Re: [RFC PATCH 0/7] locking/rtqspinlock: Realtime queued spinlocks
From: Waiman Long
Date: Wed Jan 04 2017 - 10:26:08 EST
On 01/04/2017 07:49 AM, Peter Zijlstra wrote:
> On Tue, Jan 03, 2017 at 01:00:23PM -0500, Waiman Long wrote:
>> This patchset introduces a new variant of queued spinlocks - the
>> realtime queued spinlocks. The purpose of this new variant is to
>> support real spinlock in a realtime environment where high priority
>> RT tasks should be allowed to complete its work ASAP. This means as
>> little waiting time for spinlocks as possible.
>>
>> Non-RT tasks will wait for spinlocks in the MCS waiting queue as
>> usual.
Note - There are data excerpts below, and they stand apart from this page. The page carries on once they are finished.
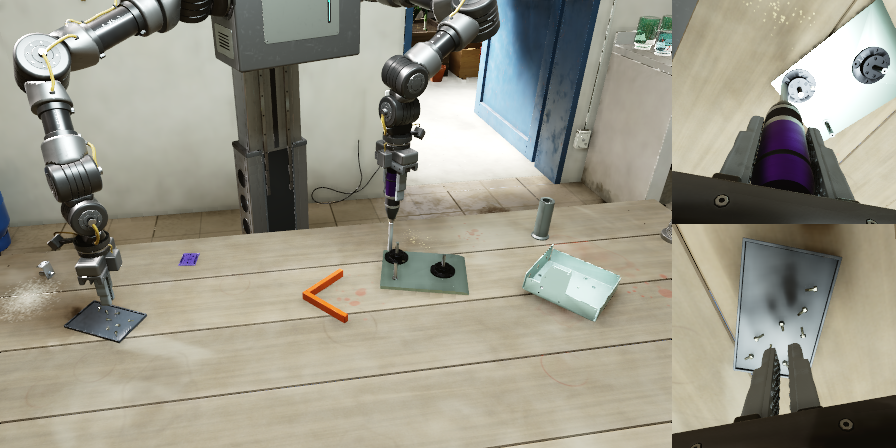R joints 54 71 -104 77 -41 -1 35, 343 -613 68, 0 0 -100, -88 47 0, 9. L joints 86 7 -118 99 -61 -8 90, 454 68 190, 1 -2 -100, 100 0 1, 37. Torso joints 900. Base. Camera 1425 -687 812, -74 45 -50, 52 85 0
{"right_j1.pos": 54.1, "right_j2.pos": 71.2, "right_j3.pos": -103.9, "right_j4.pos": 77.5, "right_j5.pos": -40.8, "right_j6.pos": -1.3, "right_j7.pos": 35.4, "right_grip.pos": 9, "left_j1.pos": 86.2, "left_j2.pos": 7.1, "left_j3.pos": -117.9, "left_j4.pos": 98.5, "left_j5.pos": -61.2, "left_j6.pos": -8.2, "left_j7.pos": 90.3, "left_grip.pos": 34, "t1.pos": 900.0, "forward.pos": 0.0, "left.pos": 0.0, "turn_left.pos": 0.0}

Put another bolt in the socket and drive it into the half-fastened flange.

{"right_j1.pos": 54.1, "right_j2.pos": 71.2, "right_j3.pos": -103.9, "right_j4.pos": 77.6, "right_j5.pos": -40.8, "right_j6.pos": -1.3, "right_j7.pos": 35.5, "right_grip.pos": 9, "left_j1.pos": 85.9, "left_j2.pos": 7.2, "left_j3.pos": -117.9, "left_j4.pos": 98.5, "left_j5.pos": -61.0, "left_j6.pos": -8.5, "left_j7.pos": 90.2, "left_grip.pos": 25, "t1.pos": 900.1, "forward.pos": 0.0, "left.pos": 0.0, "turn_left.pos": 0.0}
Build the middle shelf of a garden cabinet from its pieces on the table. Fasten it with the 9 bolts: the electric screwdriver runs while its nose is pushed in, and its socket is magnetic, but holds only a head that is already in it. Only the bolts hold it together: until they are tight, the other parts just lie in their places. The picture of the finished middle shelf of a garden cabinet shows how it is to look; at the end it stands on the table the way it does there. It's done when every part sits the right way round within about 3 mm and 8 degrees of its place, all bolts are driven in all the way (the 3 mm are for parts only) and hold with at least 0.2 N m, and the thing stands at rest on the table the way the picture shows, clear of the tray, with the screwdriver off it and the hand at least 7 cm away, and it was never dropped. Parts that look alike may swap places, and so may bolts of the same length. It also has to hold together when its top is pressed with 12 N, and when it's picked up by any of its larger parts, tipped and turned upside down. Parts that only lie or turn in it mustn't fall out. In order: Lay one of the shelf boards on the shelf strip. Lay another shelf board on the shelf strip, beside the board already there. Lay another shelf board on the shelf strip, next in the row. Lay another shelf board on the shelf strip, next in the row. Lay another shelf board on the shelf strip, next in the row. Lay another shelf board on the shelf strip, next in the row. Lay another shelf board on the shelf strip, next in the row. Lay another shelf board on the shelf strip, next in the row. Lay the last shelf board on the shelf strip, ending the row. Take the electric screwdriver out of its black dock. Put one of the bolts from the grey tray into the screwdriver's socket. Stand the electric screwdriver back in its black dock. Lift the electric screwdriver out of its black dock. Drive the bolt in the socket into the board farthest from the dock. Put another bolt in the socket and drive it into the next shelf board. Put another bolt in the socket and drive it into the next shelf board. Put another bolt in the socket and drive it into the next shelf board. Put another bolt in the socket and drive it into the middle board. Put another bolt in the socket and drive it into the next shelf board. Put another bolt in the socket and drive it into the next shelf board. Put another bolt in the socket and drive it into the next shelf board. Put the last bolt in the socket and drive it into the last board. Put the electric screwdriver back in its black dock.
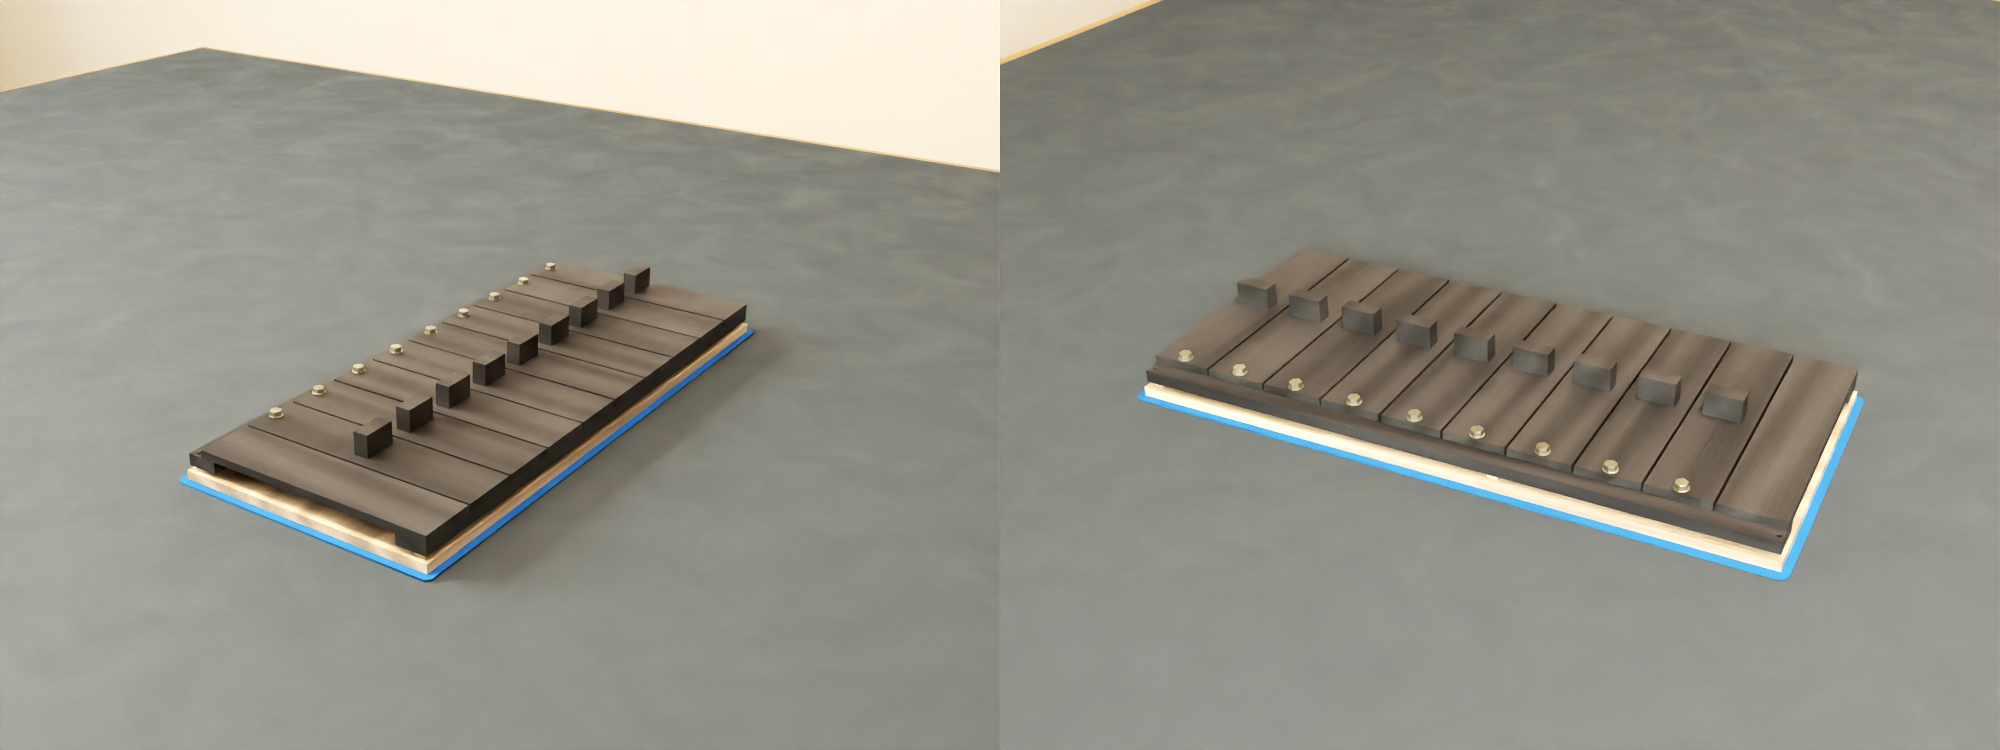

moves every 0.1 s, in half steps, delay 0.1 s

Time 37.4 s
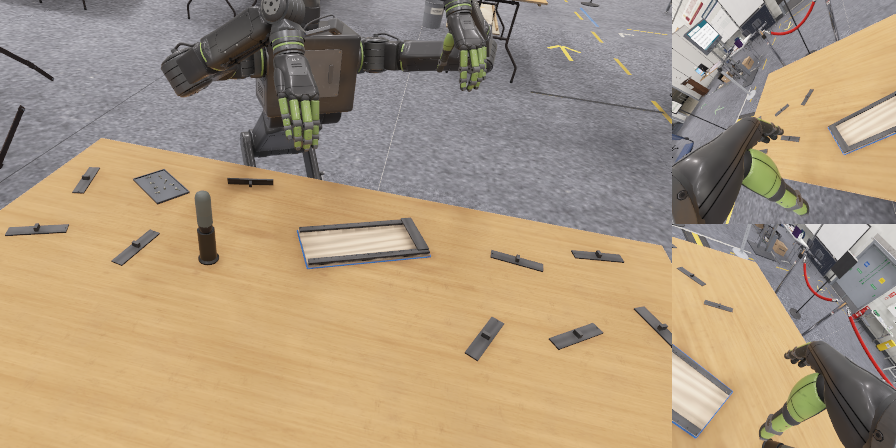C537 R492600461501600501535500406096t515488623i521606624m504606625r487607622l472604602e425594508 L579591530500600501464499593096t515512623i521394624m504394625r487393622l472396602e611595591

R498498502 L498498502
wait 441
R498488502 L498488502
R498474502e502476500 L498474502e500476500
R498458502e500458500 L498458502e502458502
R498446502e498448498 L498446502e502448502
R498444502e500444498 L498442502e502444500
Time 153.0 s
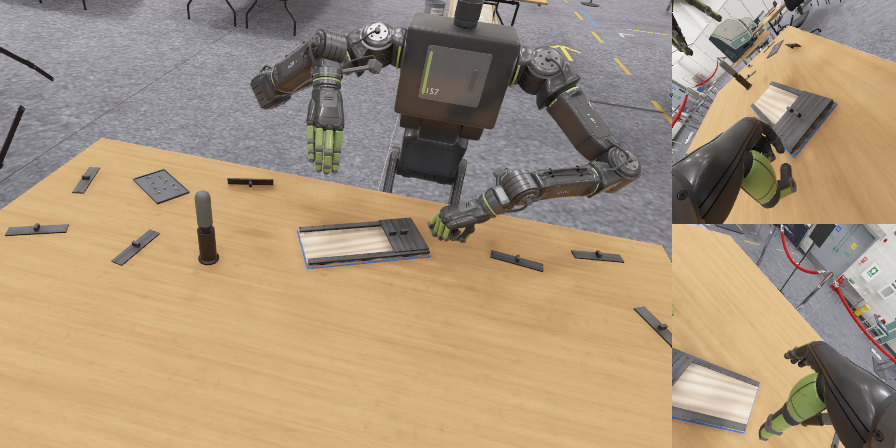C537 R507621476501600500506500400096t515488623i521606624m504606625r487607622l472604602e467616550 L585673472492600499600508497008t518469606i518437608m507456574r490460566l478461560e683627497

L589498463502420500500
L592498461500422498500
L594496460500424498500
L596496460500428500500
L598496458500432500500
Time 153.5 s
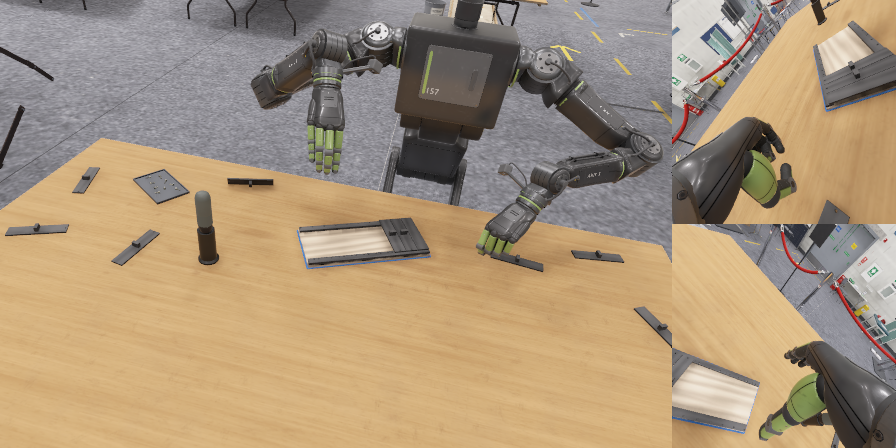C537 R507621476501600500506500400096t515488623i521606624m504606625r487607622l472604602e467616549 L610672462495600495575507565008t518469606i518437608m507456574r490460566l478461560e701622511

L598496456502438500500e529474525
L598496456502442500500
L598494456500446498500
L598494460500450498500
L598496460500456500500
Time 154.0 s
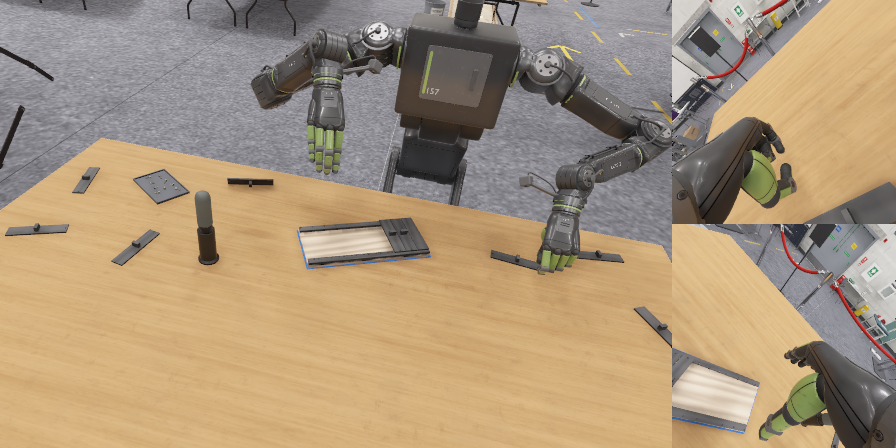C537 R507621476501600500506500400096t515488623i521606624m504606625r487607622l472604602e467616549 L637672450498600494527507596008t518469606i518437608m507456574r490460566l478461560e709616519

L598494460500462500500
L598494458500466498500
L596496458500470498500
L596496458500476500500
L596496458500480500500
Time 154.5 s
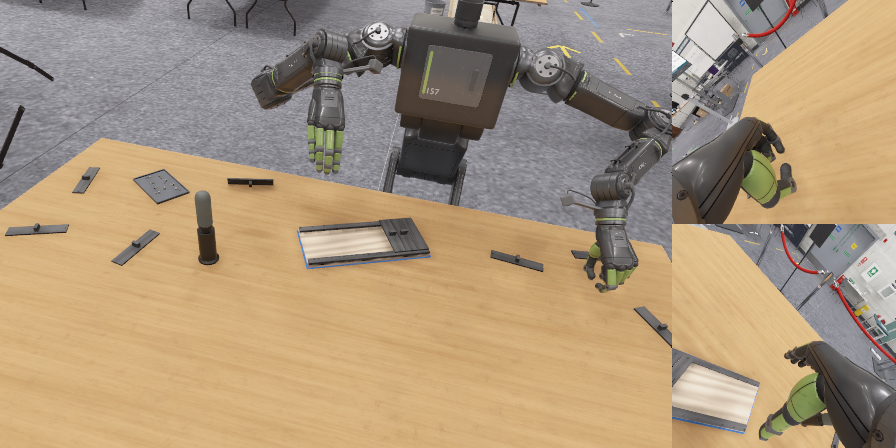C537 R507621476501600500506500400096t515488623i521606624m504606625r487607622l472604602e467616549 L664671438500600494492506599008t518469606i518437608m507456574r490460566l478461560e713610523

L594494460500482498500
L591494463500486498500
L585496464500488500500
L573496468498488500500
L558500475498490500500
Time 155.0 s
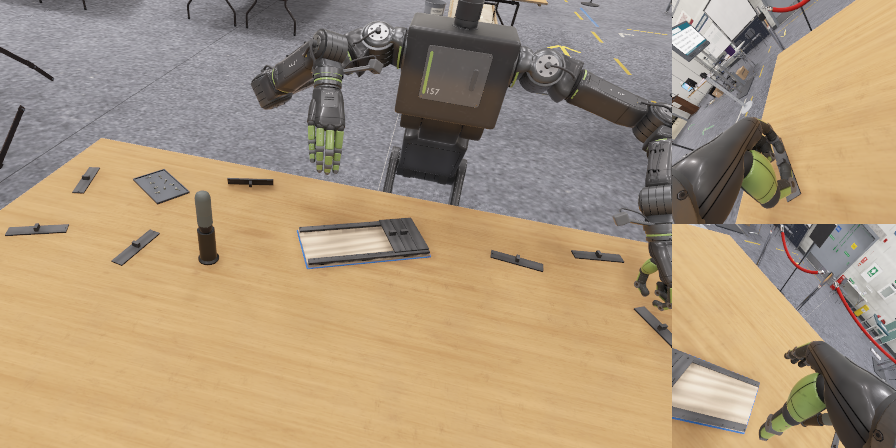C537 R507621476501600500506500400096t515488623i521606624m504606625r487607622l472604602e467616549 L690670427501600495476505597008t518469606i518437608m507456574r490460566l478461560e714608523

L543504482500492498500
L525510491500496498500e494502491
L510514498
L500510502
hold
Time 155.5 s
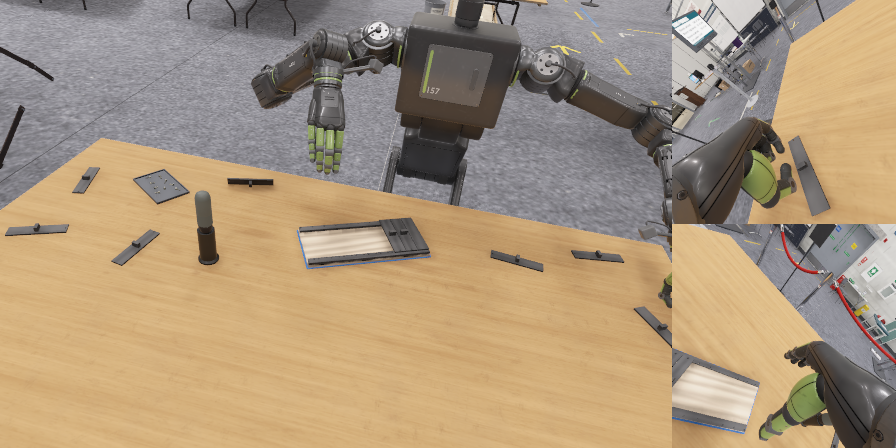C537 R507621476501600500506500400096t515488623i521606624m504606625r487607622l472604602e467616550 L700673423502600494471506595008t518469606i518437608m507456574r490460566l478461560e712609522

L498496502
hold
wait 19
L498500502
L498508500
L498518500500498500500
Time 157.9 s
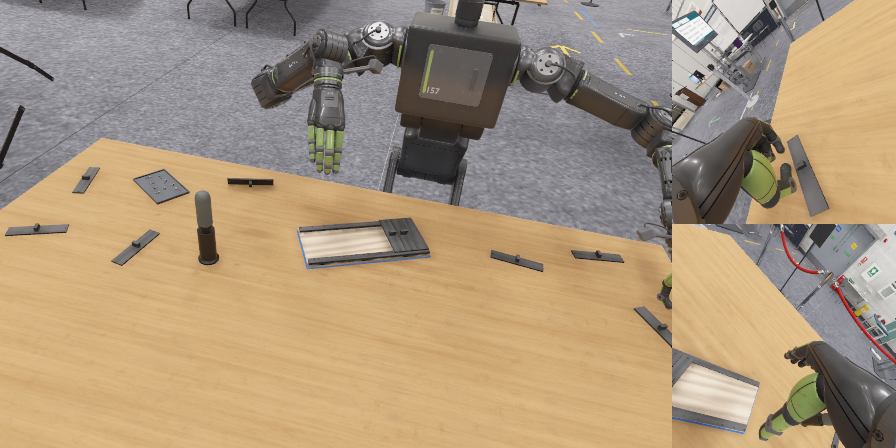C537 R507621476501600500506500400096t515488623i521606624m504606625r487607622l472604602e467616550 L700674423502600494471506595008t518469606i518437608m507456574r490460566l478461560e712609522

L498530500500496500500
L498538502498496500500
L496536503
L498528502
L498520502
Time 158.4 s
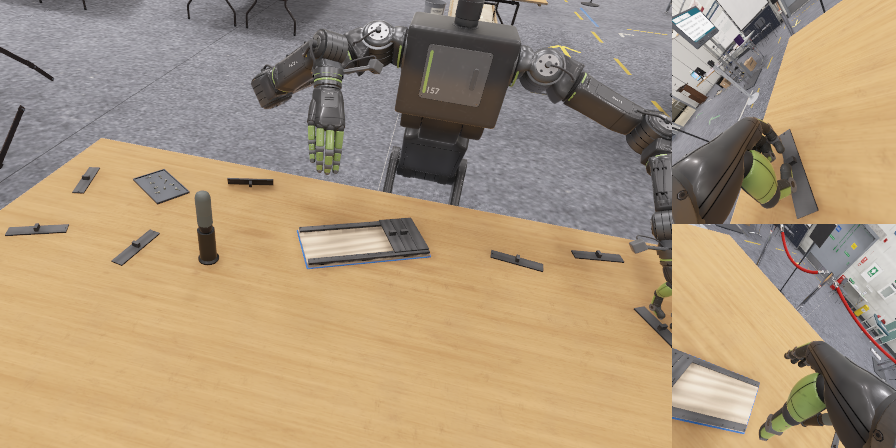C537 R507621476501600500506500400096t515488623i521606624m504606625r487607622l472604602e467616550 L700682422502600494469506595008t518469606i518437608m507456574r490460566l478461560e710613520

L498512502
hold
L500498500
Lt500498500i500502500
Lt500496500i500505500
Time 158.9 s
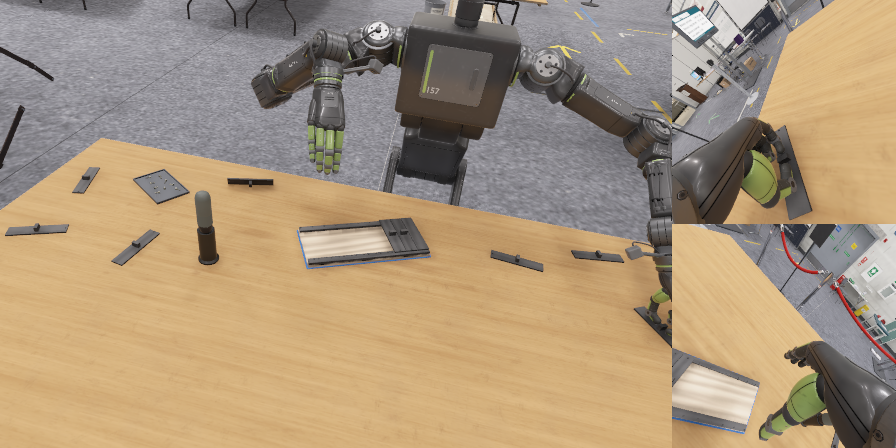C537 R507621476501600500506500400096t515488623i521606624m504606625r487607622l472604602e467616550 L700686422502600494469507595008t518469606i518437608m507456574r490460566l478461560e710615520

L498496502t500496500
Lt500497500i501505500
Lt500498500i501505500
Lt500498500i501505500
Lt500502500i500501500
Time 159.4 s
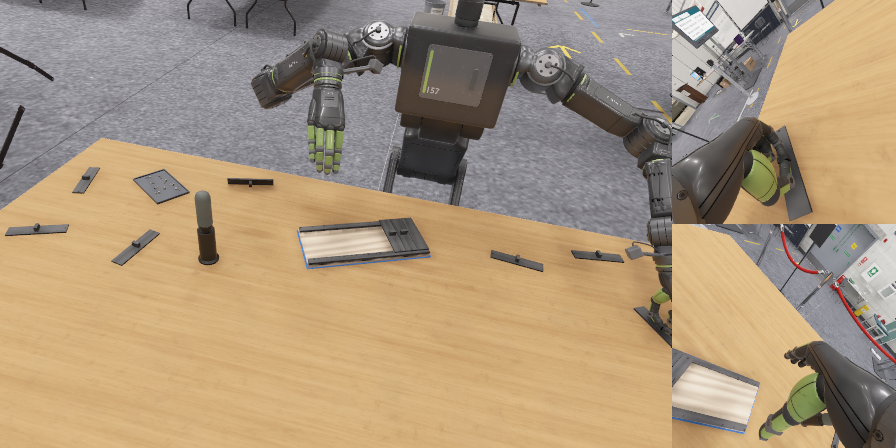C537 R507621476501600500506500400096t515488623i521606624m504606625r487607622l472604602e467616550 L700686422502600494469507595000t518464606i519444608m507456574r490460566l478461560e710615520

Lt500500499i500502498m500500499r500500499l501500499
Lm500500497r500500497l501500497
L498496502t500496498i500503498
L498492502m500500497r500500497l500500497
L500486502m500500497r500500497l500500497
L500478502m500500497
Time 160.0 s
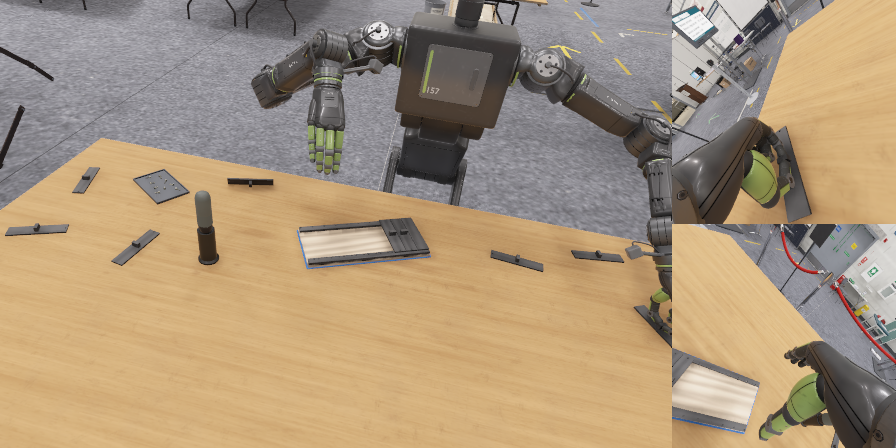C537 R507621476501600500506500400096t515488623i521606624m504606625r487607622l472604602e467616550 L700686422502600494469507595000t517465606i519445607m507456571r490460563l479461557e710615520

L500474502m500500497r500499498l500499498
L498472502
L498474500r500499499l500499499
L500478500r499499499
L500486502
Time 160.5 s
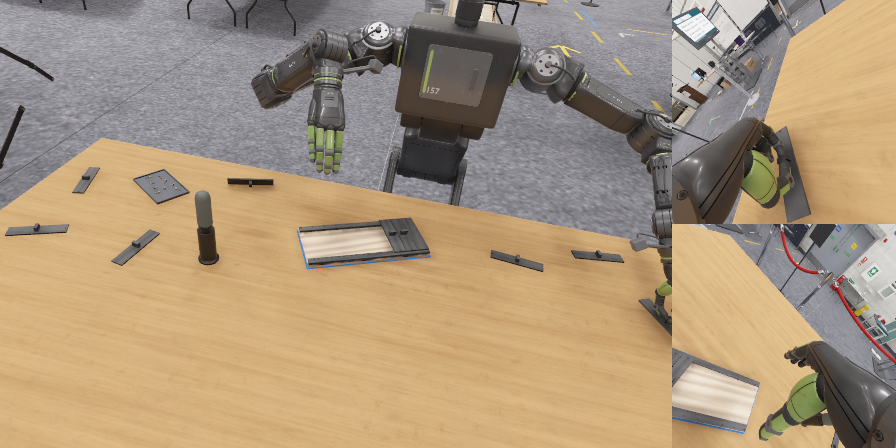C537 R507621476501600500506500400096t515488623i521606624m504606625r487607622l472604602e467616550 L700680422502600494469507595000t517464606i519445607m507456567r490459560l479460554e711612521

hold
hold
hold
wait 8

RT tasks and interrupts will spin directly on the spinlocks
>> and use the priority value in the pending byte to arbitrate who get
>> the lock first.
>>
>> Patch 1 removes the unused spin_lock_bh_nested() API.
>>
>> Patch 2 introduces the basic realtime queued spinlocks where the
>> pending byte is used for storing the priority of the highest priority
>> RT task that is waiting on the spinlock. All the RT tasks will spin
>> directly on the spinlock instead of waiting in the queue.
>>
>
> OK, so a single numerical field isn't sufficient to describe priority
> anymore, since we added DEADLINE support things have gotten a lot more
> complex.
>From what I read from the code, DL tasks all have the same priority that
is higher than any of the RT tasks. So you mean DL tasks have other
property that kind of categorizing them into different sub-priorities
that is not being reflected in their priority level. Is that right?
> Also, the whole approach worries me, it has the very real possibility of
> re-introducing a bunch of starvation cases avoided by the fair lock.
Starvation can happen when there is a constant stream of RT or DL tasks
grabbing the lock, or when there is an interrupt storm. However I am
making the assumption that RT systems should have sufficient resource
available that the RT tasks won't saturate the hardware or we can't have
RT guarantee in this case.
> Is there a real problem with -RT that inspired these patches?
I know that in -RT kernel, all the non-raw spinlocks are replaced by
rtmutex which is a sleeping lock. This can have a real performance
impact on systems with more than a few cores. The rtmutex isn't fair either.
Do you think it is better to keep the raw spinlocks fair and only have
the non-raw spinlocks use the RT version?